I don't understand: why would "everyone" know this fact? We have a
great deal of experience with our product in the marketplace and it is
contrary to this statement.

> > OSI is effective because its decisions are based on
> > the realities of the industry.
>
> Maybe, but the OSD is certainly not based on "the realities of the
> industry".  It is based on the Debian Free Software Guidelines; DFSG
> dates back to before there was a substantial open source industry, when
> it was drafted to specify essential user freedoms.

The OSI has clearly stated its purpose on its site which is not
consistent with your statement.

...

The Larger Work provision is parallel to the provision on notices in
the MPL as well as numerous other licenses, so I don't understand the
basis for your statement.
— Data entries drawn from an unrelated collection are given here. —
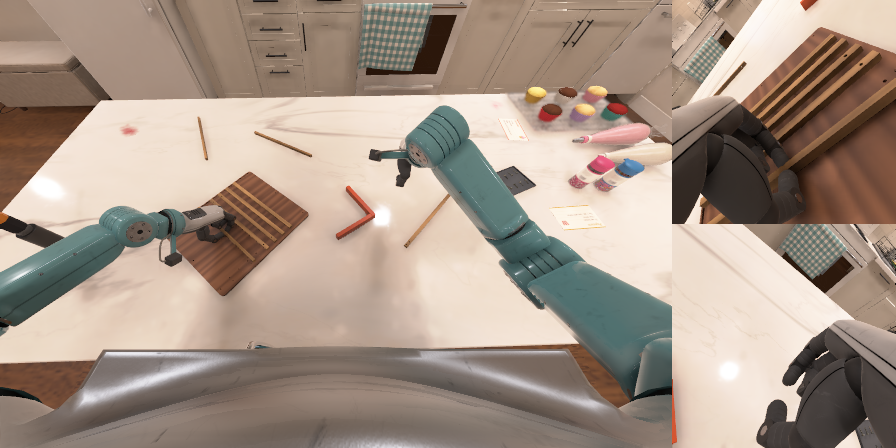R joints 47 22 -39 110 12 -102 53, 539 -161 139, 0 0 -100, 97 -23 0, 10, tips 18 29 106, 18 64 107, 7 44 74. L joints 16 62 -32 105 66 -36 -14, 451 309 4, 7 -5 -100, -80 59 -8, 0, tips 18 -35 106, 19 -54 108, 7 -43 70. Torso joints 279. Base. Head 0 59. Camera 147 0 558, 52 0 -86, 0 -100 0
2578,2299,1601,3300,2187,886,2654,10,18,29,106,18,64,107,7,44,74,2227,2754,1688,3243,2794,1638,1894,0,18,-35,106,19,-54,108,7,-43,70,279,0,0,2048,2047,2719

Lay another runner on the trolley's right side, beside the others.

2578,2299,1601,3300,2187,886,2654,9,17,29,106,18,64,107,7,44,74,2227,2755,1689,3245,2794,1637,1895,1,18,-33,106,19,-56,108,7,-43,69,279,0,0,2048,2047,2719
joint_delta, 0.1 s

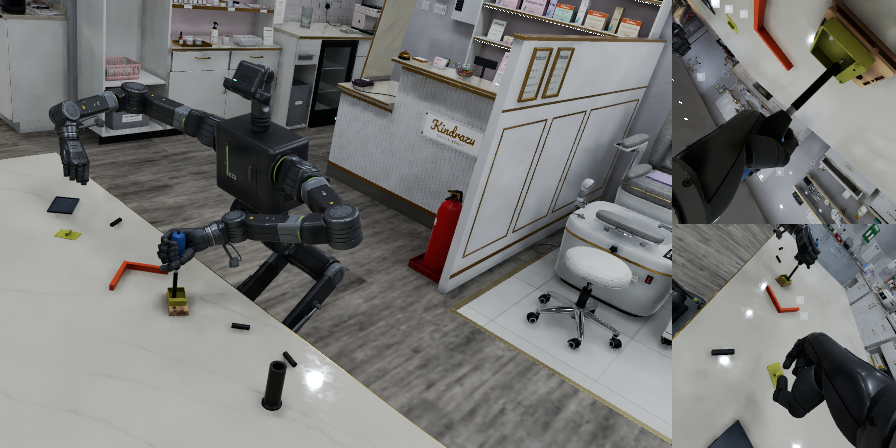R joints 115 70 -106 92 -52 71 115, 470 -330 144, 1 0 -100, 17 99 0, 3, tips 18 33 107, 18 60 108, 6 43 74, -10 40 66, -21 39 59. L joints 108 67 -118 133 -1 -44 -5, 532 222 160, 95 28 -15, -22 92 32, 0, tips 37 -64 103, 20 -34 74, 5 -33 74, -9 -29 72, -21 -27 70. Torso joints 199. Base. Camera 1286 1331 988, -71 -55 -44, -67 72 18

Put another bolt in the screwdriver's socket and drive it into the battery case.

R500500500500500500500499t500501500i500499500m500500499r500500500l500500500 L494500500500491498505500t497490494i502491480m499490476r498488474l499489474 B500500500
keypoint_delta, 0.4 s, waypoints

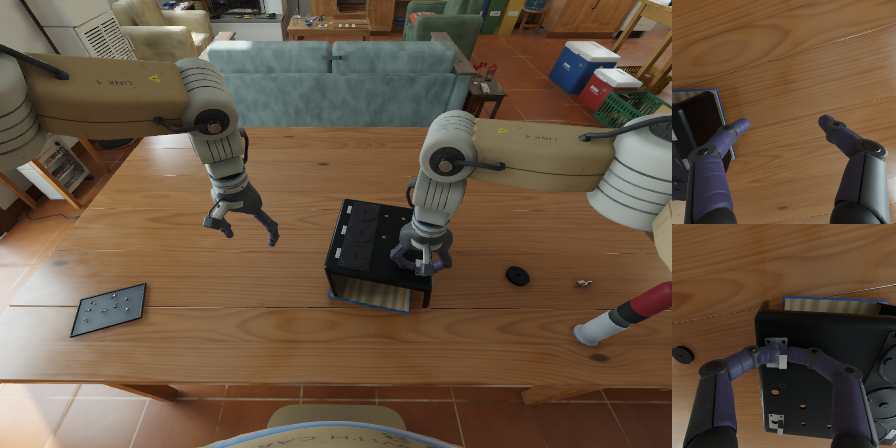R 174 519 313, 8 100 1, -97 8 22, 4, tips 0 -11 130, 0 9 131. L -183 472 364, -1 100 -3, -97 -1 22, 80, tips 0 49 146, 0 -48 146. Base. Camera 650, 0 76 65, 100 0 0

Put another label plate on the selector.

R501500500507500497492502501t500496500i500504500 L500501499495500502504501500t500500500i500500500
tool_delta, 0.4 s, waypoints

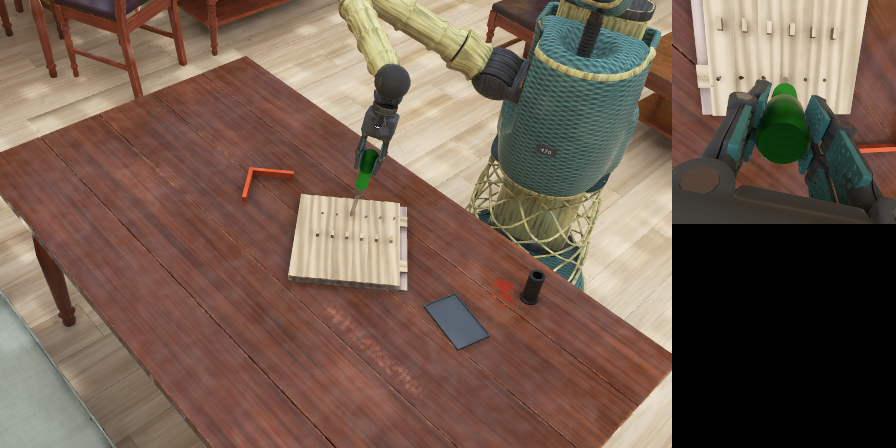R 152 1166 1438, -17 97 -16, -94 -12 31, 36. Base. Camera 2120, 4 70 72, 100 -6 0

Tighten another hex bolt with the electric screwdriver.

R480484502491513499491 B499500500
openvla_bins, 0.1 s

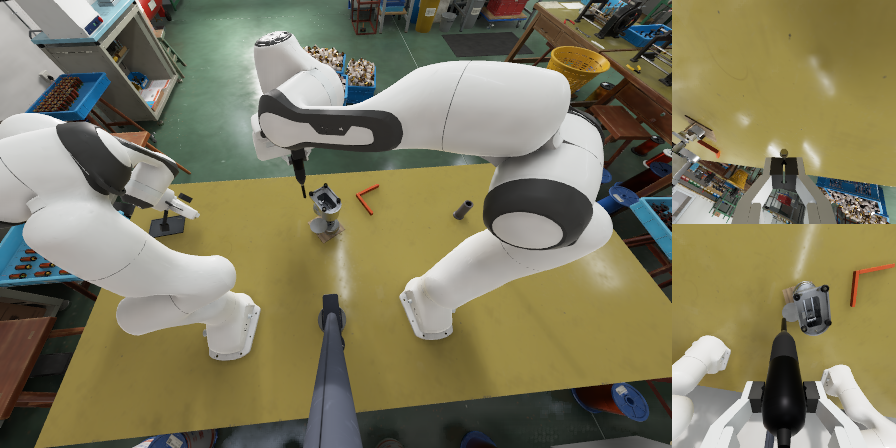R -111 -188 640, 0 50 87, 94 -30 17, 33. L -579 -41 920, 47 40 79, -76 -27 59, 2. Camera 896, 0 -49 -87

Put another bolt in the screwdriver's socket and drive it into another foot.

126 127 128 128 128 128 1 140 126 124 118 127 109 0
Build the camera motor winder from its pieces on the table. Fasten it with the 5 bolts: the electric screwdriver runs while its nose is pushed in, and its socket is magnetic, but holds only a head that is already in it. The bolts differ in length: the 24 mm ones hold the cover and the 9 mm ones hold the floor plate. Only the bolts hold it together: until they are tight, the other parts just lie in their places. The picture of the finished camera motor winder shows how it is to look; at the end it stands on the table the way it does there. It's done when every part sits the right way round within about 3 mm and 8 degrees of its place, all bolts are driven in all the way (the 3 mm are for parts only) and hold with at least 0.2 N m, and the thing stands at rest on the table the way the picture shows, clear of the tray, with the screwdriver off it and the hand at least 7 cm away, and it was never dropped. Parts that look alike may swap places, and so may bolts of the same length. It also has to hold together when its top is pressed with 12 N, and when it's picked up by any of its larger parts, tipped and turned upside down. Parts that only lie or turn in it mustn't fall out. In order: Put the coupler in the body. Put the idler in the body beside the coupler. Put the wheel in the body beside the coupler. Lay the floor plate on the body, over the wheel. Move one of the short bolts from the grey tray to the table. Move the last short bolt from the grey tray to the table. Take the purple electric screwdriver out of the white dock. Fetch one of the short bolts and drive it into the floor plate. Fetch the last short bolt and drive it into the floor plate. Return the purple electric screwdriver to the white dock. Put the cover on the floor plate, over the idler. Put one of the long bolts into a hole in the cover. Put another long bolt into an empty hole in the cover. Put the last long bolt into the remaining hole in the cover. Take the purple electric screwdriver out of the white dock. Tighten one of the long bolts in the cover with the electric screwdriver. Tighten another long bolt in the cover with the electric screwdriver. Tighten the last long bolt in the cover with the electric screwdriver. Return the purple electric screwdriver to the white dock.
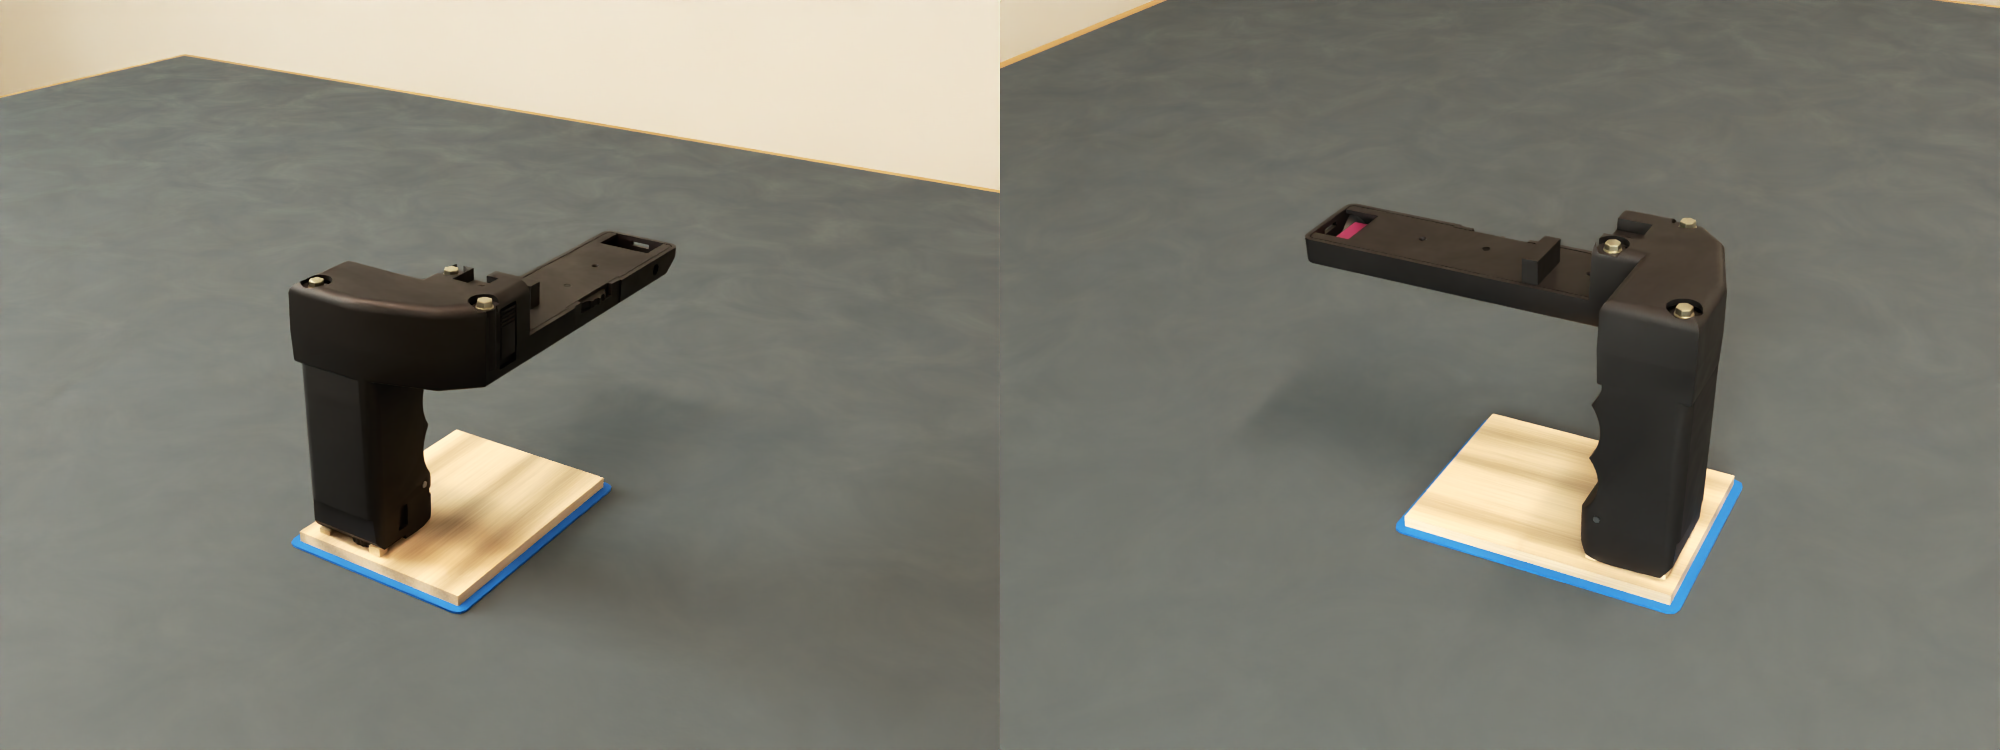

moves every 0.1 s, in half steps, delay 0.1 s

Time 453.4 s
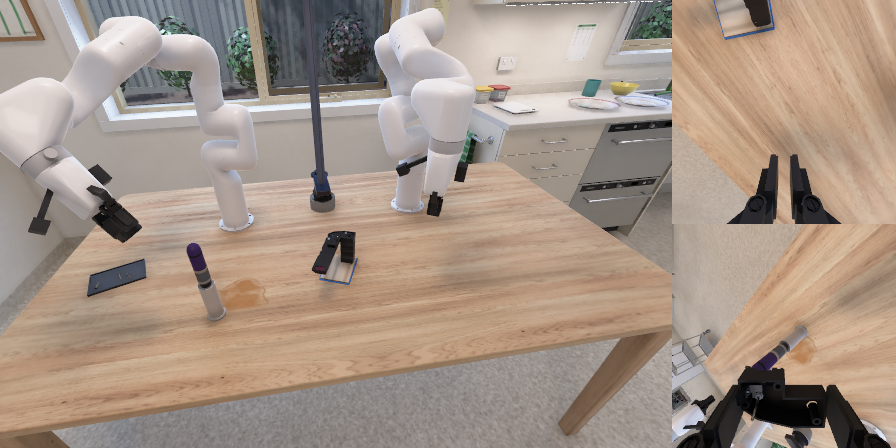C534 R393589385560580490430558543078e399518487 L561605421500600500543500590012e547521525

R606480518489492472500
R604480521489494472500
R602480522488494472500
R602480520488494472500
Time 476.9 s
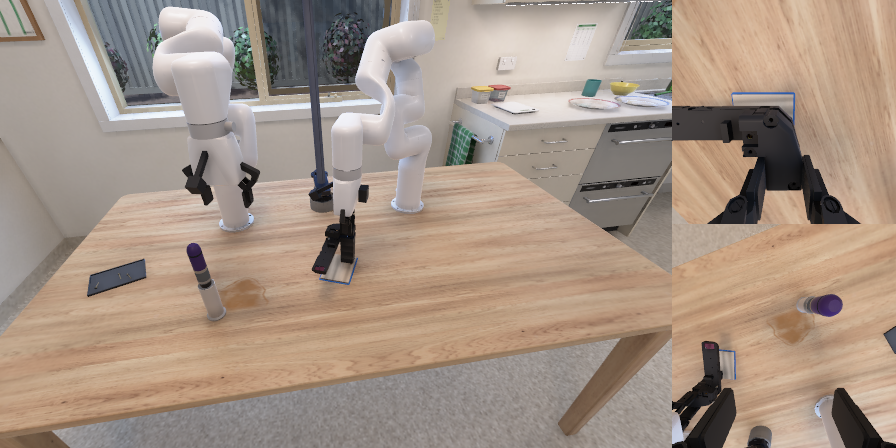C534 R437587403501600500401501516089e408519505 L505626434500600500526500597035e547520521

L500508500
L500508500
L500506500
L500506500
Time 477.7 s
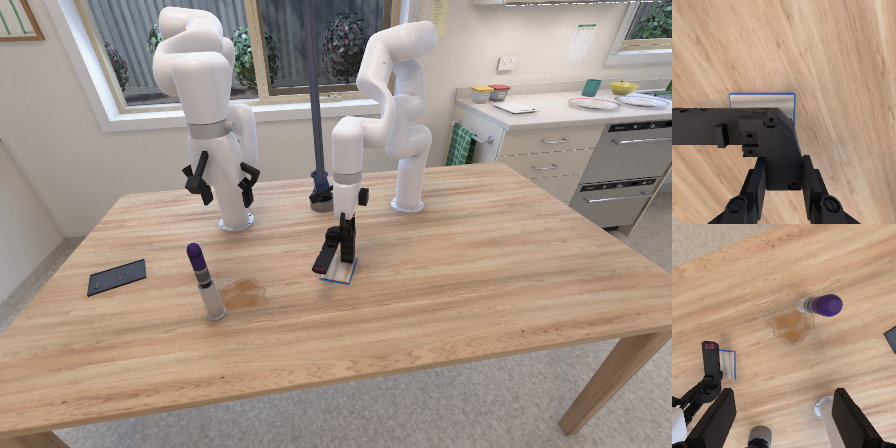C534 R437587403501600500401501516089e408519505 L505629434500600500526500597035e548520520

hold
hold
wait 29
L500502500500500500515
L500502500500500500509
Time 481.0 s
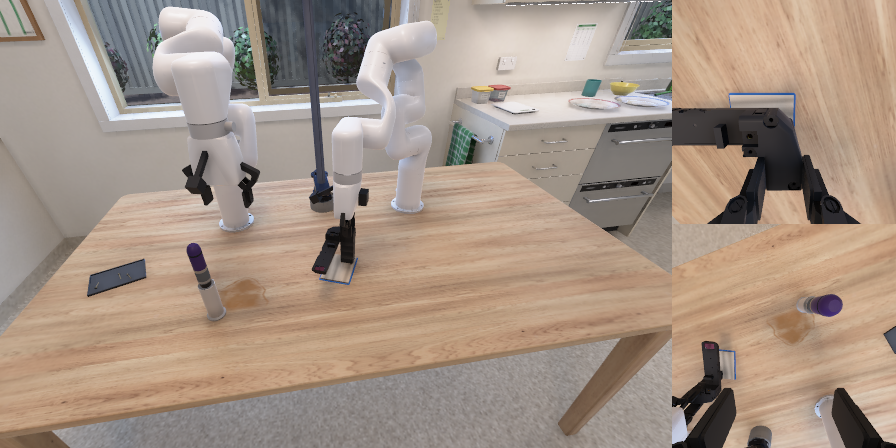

OSD 3 provides:

_The license must allow modifications and derived works, and must
allow them to be distributed under the same terms as the license of
the original software._

CPAL permits modifications and derived works. It permits them to be
distributed under the same terms. You mentioned in your last email
that the "splash screen" could be "slowed" to a slide show which would
be a violation of OSD 3. First,  I don't understand how this effects
OSD 3. Second, you can have more than one attribution on a splash
screen, so I think that your hypothetical is not likely. Finally, the
splash screen is merely one among a number of options for attribution.